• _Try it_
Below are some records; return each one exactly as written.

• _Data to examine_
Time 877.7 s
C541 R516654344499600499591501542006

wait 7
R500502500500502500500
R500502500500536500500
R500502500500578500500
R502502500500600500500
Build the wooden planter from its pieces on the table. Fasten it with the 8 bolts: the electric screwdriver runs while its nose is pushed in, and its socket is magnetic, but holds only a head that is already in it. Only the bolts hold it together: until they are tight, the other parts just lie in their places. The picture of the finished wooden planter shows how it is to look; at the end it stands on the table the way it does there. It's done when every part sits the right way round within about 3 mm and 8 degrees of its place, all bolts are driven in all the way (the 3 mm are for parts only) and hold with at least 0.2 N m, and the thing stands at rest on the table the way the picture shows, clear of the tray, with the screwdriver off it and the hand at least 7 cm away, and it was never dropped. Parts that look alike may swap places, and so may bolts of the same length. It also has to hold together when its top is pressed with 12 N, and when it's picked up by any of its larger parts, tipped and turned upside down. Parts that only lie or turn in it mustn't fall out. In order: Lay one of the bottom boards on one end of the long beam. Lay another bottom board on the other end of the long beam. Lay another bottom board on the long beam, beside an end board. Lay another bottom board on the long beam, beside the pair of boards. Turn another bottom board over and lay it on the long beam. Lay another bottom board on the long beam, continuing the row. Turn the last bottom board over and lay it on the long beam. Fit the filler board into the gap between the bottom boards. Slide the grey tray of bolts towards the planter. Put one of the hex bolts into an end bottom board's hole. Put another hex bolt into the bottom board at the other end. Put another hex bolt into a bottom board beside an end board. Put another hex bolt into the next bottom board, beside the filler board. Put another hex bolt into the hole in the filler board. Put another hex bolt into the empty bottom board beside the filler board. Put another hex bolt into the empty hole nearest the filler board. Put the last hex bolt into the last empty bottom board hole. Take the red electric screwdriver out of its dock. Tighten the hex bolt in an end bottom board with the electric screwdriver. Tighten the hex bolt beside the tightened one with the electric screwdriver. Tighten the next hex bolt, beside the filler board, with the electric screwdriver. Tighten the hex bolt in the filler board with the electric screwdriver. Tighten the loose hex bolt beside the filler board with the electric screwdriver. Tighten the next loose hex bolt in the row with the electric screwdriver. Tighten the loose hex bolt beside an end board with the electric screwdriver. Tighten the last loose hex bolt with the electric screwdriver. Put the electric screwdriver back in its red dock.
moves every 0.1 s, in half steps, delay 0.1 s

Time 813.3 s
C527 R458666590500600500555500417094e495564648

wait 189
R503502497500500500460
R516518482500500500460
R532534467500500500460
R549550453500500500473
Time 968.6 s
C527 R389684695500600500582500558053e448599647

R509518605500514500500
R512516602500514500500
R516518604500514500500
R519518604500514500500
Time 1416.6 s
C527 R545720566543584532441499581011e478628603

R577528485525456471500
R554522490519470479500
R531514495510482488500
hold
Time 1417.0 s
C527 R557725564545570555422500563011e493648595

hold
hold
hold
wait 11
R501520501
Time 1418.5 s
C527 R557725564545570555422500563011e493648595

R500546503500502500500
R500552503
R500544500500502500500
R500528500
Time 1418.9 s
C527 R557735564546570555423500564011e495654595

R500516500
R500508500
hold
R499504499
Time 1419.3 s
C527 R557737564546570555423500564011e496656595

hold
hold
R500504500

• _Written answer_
Time 877.7 s
C541 R516654344499600499591501542006

wait 7
R500502500500502500500
R500502500500536500500
R500502500500578500500
R502502500500600500500
Build the wooden planter from its pieces on the table. Fasten it with the 8 bolts: the electric screwdriver runs while its nose is pushed in, and its socket is magnetic, but holds only a head that is already in it. Only the bolts hold it together: until they are tight, the other parts just lie in their places. The picture of the finished wooden planter shows how it is to look; at the end it stands on the table the way it does there. It's done when every part sits the right way round within about 3 mm and 8 degrees of its place, all bolts are driven in all the way (the 3 mm are for parts only) and hold with at least 0.2 N m, and the thing stands at rest on the table the way the picture shows, clear of the tray, with the screwdriver off it and the hand at least 7 cm away, and it was never dropped. Parts that look alike may swap places, and so may bolts of the same length. It also has to hold together when its top is pressed with 12 N, and when it's picked up by any of its larger parts, tipped and turned upside down. Parts that only lie or turn in it mustn't fall out. In order: Lay one of the bottom boards on one end of the long beam. Lay another bottom board on the other end of the long beam. Lay another bottom board on the long beam, beside an end board. Lay another bottom board on the long beam, beside the pair of boards. Turn another bottom board over and lay it on the long beam. Lay another bottom board on the long beam, continuing the row. Turn the last bottom board over and lay it on the long beam. Fit the filler board into the gap between the bottom boards. Slide the grey tray of bolts towards the planter. Put one of the hex bolts into an end bottom board's hole. Put another hex bolt into the bottom board at the other end. Put another hex bolt into a bottom board beside an end board. Put another hex bolt into the next bottom board, beside the filler board. Put another hex bolt into the hole in the filler board. Put another hex bolt into the empty bottom board beside the filler board. Put another hex bolt into the empty hole nearest the filler board. Put the last hex bolt into the last empty bottom board hole. Take the red electric screwdriver out of its dock. Tighten the hex bolt in an end bottom board with the electric screwdriver. Tighten the hex bolt beside the tightened one with the electric screwdriver. Tighten the next hex bolt, beside the filler board, with the electric screwdriver. Tighten the hex bolt in the filler board with the electric screwdriver. Tighten the loose hex bolt beside the filler board with the electric screwdriver. Tighten the next loose hex bolt in the row with the electric screwdriver. Tighten the loose hex bolt beside an end board with the electric screwdriver. Tighten the last loose hex bolt with the electric screwdriver. Put the electric screwdriver back in its red dock.
moves every 0.1 s, in half steps, delay 0.1 s

Time 813.3 s
C527 R458666590500600500555500417094e495564648

wait 189
R503502497500500500460
R516518482500500500460
R532534467500500500460
R549550453500500500473
Time 968.6 s
C527 R389684695500600500582500558053e448599647

R509518605500514500500
R512516602500514500500
R516518604500514500500
R519518604500514500500
Time 1416.6 s
C527 R545720566543584532441499581011e478628603

R577528485525456471500
R554522490519470479500
R531514495510482488500
hold
Time 1417.0 s
C527 R557725564545570555422500563011e493648595

hold
hold
hold
wait 11
R501520501
Time 1418.5 s
C527 R557725564545570555422500563011e493648595

R500546503500502500500
R500552503
R500544500500502500500
R500528500
Time 1418.9 s
C527 R557735564546570555423500564011e495654595

R500516500
R500508500
hold
R499504499
Time 1419.3 s
C527 R557737564546570555423500564011e496656595

hold
hold
R500504500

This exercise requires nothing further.